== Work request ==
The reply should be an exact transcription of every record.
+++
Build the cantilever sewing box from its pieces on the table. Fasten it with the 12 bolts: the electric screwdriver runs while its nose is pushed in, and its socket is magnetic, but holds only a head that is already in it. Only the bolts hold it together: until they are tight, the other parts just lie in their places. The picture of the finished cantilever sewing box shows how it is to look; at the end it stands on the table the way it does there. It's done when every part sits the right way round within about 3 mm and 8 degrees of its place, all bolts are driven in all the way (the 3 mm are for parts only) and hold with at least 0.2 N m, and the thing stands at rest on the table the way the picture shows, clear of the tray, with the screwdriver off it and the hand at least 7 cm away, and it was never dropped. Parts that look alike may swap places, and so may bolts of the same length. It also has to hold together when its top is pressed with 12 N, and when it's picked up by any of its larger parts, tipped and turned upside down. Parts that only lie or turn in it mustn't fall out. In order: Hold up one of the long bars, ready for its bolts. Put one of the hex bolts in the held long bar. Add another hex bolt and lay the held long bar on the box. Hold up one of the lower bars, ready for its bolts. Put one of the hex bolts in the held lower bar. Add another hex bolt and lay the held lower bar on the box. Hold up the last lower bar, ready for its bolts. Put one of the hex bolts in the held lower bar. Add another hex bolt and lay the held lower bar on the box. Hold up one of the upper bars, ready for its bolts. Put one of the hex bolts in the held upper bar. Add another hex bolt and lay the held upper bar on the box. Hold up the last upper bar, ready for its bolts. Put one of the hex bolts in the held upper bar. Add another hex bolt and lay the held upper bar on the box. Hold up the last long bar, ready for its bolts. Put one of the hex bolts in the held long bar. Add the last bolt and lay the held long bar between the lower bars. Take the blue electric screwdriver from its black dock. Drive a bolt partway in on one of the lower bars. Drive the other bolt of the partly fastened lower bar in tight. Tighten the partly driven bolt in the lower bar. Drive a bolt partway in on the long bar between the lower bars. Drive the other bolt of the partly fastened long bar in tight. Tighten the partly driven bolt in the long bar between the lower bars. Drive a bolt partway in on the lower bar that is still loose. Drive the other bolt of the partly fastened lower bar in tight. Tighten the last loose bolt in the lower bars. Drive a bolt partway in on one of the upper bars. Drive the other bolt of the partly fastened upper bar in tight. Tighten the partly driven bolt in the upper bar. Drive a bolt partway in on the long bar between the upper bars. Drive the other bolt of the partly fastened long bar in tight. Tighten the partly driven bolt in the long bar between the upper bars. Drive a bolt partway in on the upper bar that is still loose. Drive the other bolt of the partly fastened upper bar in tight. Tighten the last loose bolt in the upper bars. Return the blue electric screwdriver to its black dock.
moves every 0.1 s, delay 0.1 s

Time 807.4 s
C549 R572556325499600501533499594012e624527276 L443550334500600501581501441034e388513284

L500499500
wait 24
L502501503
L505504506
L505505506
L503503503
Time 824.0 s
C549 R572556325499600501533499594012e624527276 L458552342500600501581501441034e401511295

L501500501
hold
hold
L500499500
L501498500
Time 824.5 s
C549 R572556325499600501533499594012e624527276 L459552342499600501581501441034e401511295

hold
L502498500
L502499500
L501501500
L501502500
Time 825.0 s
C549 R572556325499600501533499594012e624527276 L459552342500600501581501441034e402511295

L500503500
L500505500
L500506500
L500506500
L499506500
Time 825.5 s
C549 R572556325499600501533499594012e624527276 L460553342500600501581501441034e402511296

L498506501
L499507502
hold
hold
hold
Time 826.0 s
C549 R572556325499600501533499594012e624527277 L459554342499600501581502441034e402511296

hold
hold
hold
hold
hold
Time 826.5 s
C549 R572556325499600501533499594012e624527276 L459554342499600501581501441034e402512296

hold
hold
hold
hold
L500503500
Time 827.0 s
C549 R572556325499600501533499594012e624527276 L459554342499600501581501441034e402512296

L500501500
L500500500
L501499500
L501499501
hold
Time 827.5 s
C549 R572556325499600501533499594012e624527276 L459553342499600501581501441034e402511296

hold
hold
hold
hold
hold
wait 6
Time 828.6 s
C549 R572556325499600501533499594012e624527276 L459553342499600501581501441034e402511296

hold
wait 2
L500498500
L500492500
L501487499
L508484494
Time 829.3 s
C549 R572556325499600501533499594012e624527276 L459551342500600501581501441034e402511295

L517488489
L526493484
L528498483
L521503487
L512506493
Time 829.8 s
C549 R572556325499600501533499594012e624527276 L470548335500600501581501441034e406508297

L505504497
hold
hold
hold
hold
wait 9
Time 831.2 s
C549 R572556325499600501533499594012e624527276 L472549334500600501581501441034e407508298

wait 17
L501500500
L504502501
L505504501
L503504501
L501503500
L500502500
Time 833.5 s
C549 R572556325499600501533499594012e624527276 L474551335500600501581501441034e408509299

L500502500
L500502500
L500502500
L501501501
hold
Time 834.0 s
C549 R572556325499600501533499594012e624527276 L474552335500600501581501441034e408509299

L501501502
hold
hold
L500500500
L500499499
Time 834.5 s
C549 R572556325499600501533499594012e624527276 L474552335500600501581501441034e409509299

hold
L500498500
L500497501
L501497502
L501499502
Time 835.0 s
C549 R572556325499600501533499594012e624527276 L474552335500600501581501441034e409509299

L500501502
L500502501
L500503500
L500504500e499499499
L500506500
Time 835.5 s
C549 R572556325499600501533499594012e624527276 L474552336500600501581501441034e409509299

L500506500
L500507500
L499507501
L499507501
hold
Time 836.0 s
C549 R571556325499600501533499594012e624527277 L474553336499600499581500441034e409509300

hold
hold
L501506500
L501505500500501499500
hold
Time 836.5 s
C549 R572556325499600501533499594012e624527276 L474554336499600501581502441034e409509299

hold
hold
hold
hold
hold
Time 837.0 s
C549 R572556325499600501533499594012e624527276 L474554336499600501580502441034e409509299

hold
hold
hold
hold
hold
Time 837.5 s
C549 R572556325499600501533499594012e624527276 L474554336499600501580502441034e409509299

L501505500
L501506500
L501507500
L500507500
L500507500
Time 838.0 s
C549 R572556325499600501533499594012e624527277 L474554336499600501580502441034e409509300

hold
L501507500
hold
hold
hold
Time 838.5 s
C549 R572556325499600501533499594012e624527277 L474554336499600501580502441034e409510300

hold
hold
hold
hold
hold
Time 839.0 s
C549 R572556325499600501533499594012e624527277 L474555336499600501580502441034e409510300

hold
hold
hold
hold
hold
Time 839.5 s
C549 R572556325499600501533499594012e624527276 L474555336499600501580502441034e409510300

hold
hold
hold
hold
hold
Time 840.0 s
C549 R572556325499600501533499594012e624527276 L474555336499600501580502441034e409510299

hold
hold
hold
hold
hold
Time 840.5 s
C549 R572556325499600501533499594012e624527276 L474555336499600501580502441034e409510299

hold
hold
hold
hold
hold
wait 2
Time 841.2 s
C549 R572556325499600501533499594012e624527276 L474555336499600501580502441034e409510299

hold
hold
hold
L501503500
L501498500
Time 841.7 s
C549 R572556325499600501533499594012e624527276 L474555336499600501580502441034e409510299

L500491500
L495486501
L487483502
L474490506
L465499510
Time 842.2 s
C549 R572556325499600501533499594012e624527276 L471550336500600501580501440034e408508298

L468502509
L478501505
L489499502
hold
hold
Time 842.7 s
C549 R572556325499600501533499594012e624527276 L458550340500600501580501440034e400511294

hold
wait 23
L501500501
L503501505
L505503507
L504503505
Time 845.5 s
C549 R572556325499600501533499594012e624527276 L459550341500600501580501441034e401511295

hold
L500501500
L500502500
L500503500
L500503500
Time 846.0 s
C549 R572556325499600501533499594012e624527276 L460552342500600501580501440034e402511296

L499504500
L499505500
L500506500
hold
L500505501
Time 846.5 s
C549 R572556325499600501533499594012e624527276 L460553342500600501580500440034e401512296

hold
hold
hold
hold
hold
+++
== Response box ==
Build the cantilever sewing box from its pieces on the table. Fasten it with the 12 bolts: the electric screwdriver runs while its nose is pushed in, and its socket is magnetic, but holds only a head that is already in it. Only the bolts hold it together: until they are tight, the other parts just lie in their places. The picture of the finished cantilever sewing box shows how it is to look; at the end it stands on the table the way it does there. It's done when every part sits the right way round within about 3 mm and 8 degrees of its place, all bolts are driven in all the way (the 3 mm are for parts only) and hold with at least 0.2 N m, and the thing stands at rest on the table the way the picture shows, clear of the tray, with the screwdriver off it and the hand at least 7 cm away, and it was never dropped. Parts that look alike may swap places, and so may bolts of the same length. It also has to hold together when its top is pressed with 12 N, and when it's picked up by any of its larger parts, tipped and turned upside down. Parts that only lie or turn in it mustn't fall out. In order: Hold up one of the long bars, ready for its bolts. Put one of the hex bolts in the held long bar. Add another hex bolt and lay the held long bar on the box. Hold up one of the lower bars, ready for its bolts. Put one of the hex bolts in the held lower bar. Add another hex bolt and lay the held lower bar on the box. Hold up the last lower bar, ready for its bolts. Put one of the hex bolts in the held lower bar. Add another hex bolt and lay the held lower bar on the box. Hold up one of the upper bars, ready for its bolts. Put one of the hex bolts in the held upper bar. Add another hex bolt and lay the held upper bar on the box. Hold up the last upper bar, ready for its bolts. Put one of the hex bolts in the held upper bar. Add another hex bolt and lay the held upper bar on the box. Hold up the last long bar, ready for its bolts. Put one of the hex bolts in the held long bar. Add the last bolt and lay the held long bar between the lower bars. Take the blue electric screwdriver from its black dock. Drive a bolt partway in on one of the lower bars. Drive the other bolt of the partly fastened lower bar in tight. Tighten the partly driven bolt in the lower bar. Drive a bolt partway in on the long bar between the lower bars. Drive the other bolt of the partly fastened long bar in tight. Tighten the partly driven bolt in the long bar between the lower bars. Drive a bolt partway in on the lower bar that is still loose. Drive the other bolt of the partly fastened lower bar in tight. Tighten the last loose bolt in the lower bars. Drive a bolt partway in on one of the upper bars. Drive the other bolt of the partly fastened upper bar in tight. Tighten the partly driven bolt in the upper bar. Drive a bolt partway in on the long bar between the upper bars. Drive the other bolt of the partly fastened long bar in tight. Tighten the partly driven bolt in the long bar between the upper bars. Drive a bolt partway in on the upper bar that is still loose. Drive the other bolt of the partly fastened upper bar in tight. Tighten the last loose bolt in the upper bars. Return the blue electric screwdriver to its black dock.
moves every 0.1 s, delay 0.1 s

Time 807.4 s
C549 R572556325499600501533499594012e624527276 L443550334500600501581501441034e388513284

L500499500
wait 24
L502501503
L505504506
L505505506
L503503503
Time 824.0 s
C549 R572556325499600501533499594012e624527276 L458552342500600501581501441034e401511295

L501500501
hold
hold
L500499500
L501498500
Time 824.5 s
C549 R572556325499600501533499594012e624527276 L459552342499600501581501441034e401511295

hold
L502498500
L502499500
L501501500
L501502500
Time 825.0 s
C549 R572556325499600501533499594012e624527276 L459552342500600501581501441034e402511295

L500503500
L500505500
L500506500
L500506500
L499506500
Time 825.5 s
C549 R572556325499600501533499594012e624527276 L460553342500600501581501441034e402511296

L498506501
L499507502
hold
hold
hold
Time 826.0 s
C549 R572556325499600501533499594012e624527277 L459554342499600501581502441034e402511296

hold
hold
hold
hold
hold
Time 826.5 s
C549 R572556325499600501533499594012e624527276 L459554342499600501581501441034e402512296

hold
hold
hold
hold
L500503500
Time 827.0 s
C549 R572556325499600501533499594012e624527276 L459554342499600501581501441034e402512296

L500501500
L500500500
L501499500
L501499501
hold
Time 827.5 s
C549 R572556325499600501533499594012e624527276 L459553342499600501581501441034e402511296

hold
hold
hold
hold
hold
wait 6
Time 828.6 s
C549 R572556325499600501533499594012e624527276 L459553342499600501581501441034e402511296

hold
wait 2
L500498500
L500492500
L501487499
L508484494
Time 829.3 s
C549 R572556325499600501533499594012e624527276 L459551342500600501581501441034e402511295

L517488489
L526493484
L528498483
L521503487
L512506493
Time 829.8 s
C549 R572556325499600501533499594012e624527276 L470548335500600501581501441034e406508297

L505504497
hold
hold
hold
hold
wait 9
Time 831.2 s
C549 R572556325499600501533499594012e624527276 L472549334500600501581501441034e407508298

wait 17
L501500500
L504502501
L505504501
L503504501
L501503500
L500502500
Time 833.5 s
C549 R572556325499600501533499594012e624527276 L474551335500600501581501441034e408509299

L500502500
L500502500
L500502500
L501501501
hold
Time 834.0 s
C549 R572556325499600501533499594012e624527276 L474552335500600501581501441034e408509299

L501501502
hold
hold
L500500500
L500499499
Time 834.5 s
C549 R572556325499600501533499594012e624527276 L474552335500600501581501441034e409509299

hold
L500498500
L500497501
L501497502
L501499502
Time 835.0 s
C549 R572556325499600501533499594012e624527276 L474552335500600501581501441034e409509299

L500501502
L500502501
L500503500
L500504500e499499499
L500506500
Time 835.5 s
C549 R572556325499600501533499594012e624527276 L474552336500600501581501441034e409509299

L500506500
L500507500
L499507501
L499507501
hold
Time 836.0 s
C549 R571556325499600501533499594012e624527277 L474553336499600499581500441034e409509300

hold
hold
L501506500
L501505500500501499500
hold
Time 836.5 s
C549 R572556325499600501533499594012e624527276 L474554336499600501581502441034e409509299

hold
hold
hold
hold
hold
Time 837.0 s
C549 R572556325499600501533499594012e624527276 L474554336499600501580502441034e409509299

hold
hold
hold
hold
hold
Time 837.5 s
C549 R572556325499600501533499594012e624527276 L474554336499600501580502441034e409509299

L501505500
L501506500
L501507500
L500507500
L500507500
Time 838.0 s
C549 R572556325499600501533499594012e624527277 L474554336499600501580502441034e409509300

hold
L501507500
hold
hold
hold
Time 838.5 s
C549 R572556325499600501533499594012e624527277 L474554336499600501580502441034e409510300

hold
hold
hold
hold
hold
Time 839.0 s
C549 R572556325499600501533499594012e624527277 L474555336499600501580502441034e409510300

hold
hold
hold
hold
hold
Time 839.5 s
C549 R572556325499600501533499594012e624527276 L474555336499600501580502441034e409510300

hold
hold
hold
hold
hold
Time 840.0 s
C549 R572556325499600501533499594012e624527276 L474555336499600501580502441034e409510299

hold
hold
hold
hold
hold
Time 840.5 s
C549 R572556325499600501533499594012e624527276 L474555336499600501580502441034e409510299

hold
hold
hold
hold
hold
wait 2
Time 841.2 s
C549 R572556325499600501533499594012e624527276 L474555336499600501580502441034e409510299

hold
hold
hold
L501503500
L501498500
Time 841.7 s
C549 R572556325499600501533499594012e624527276 L474555336499600501580502441034e409510299

L500491500
L495486501
L487483502
L474490506
L465499510
Time 842.2 s
C549 R572556325499600501533499594012e624527276 L471550336500600501580501440034e408508298

L468502509
L478501505
L489499502
hold
hold
Time 842.7 s
C549 R572556325499600501533499594012e624527276 L458550340500600501580501440034e400511294

hold
wait 23
L501500501
L503501505
L505503507
L504503505
Time 845.5 s
C549 R572556325499600501533499594012e624527276 L459550341500600501580501441034e401511295

hold
L500501500
L500502500
L500503500
L500503500
Time 846.0 s
C549 R572556325499600501533499594012e624527276 L460552342500600501580501440034e402511296

L499504500
L499505500
L500506500
hold
L500505501
Time 846.5 s
C549 R572556325499600501533499594012e624527276 L460553342500600501580500440034e401512296

hold
hold
hold
hold
hold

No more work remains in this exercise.